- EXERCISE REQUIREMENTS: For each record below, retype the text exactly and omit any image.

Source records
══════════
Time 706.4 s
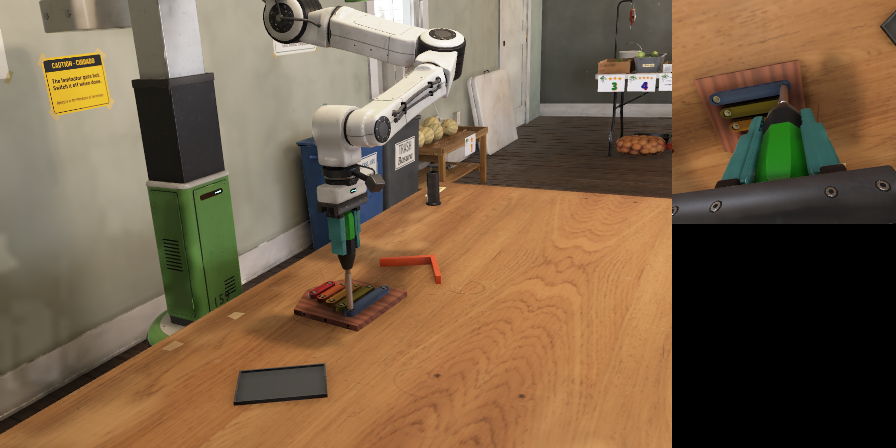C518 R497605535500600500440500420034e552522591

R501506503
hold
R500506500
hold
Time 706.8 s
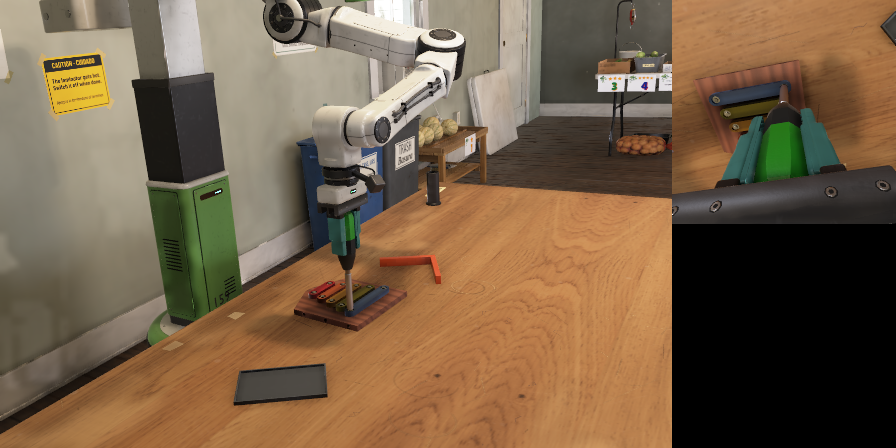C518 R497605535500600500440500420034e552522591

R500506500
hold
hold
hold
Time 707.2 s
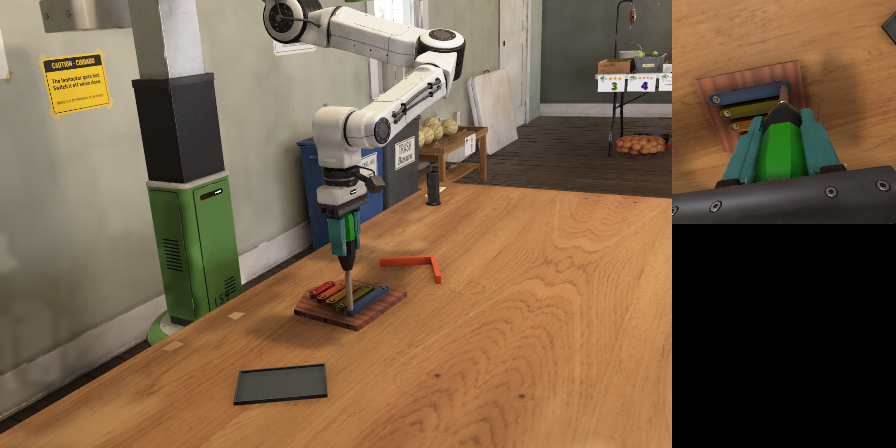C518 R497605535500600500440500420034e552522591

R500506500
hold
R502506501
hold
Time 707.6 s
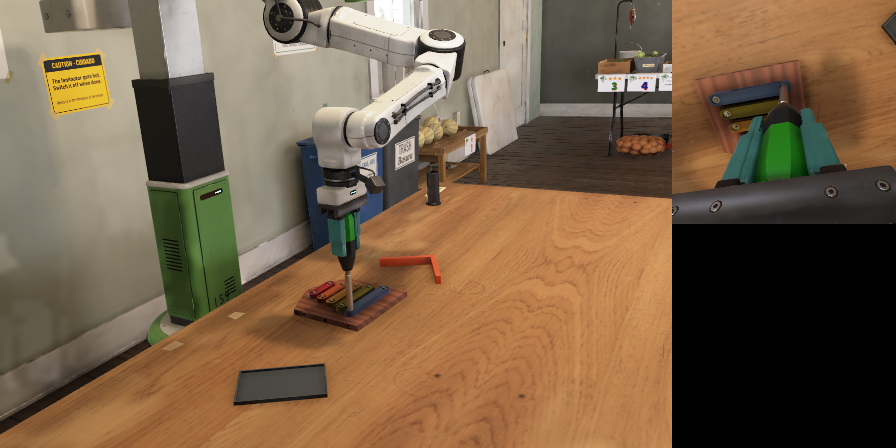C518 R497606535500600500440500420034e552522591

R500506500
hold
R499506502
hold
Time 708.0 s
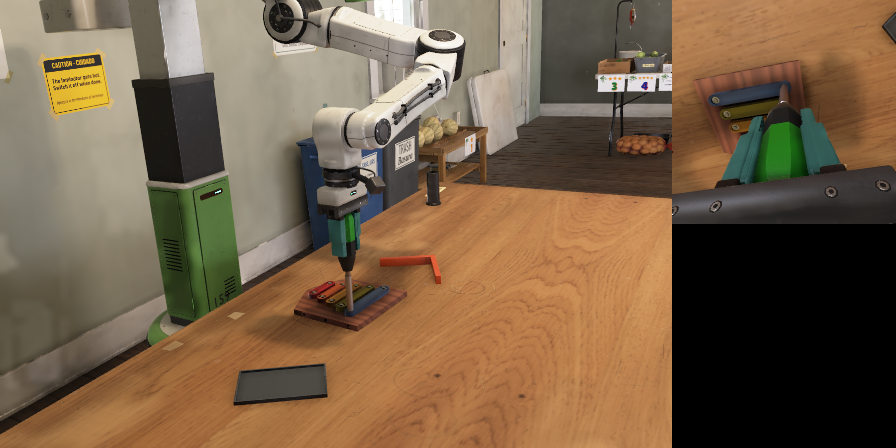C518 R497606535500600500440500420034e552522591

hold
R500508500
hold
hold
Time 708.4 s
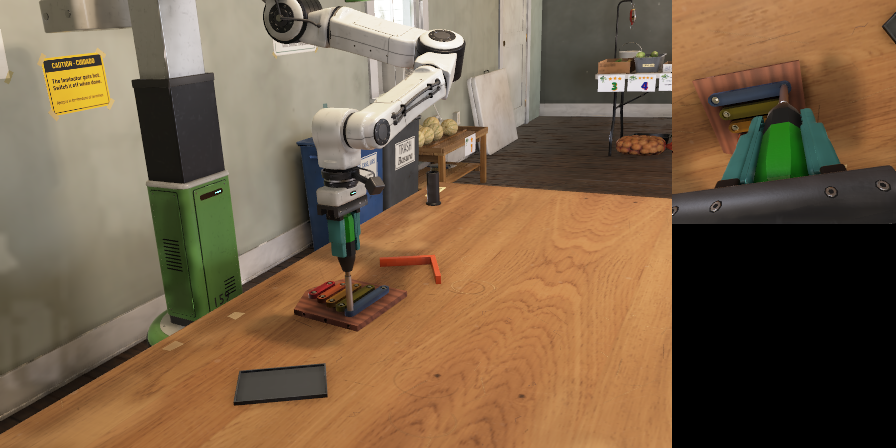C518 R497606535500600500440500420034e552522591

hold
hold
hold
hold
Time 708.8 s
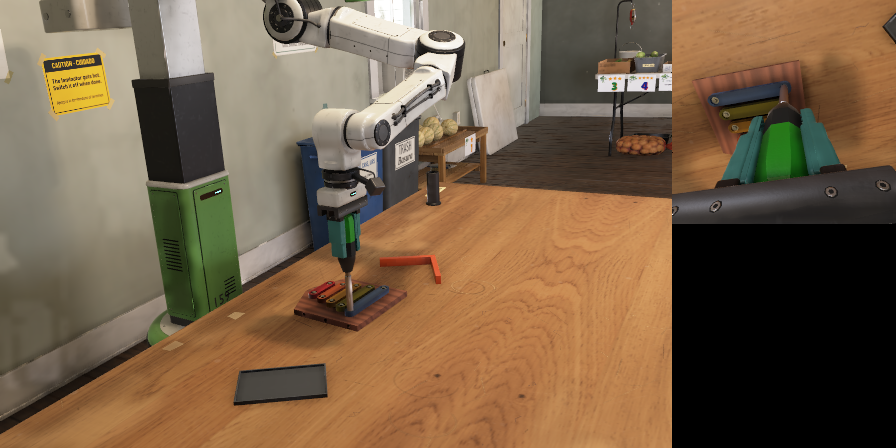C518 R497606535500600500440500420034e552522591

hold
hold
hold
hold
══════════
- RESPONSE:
Time 706.4 s
C518 R497605535500600500440500420034e552522591

R501506503
hold
R500506500
hold
Time 706.8 s
C518 R497605535500600500440500420034e552522591

R500506500
hold
hold
hold
Time 707.2 s
C518 R497605535500600500440500420034e552522591

R500506500
hold
R502506501
hold
Time 707.6 s
C518 R497606535500600500440500420034e552522591

R500506500
hold
R499506502
hold
Time 708.0 s
C518 R497606535500600500440500420034e552522591

hold
R500508500
hold
hold
Time 708.4 s
C518 R497606535500600500440500420034e552522591

hold
hold
hold
hold
Time 708.8 s
C518 R497606535500600500440500420034e552522591

hold
hold
hold
hold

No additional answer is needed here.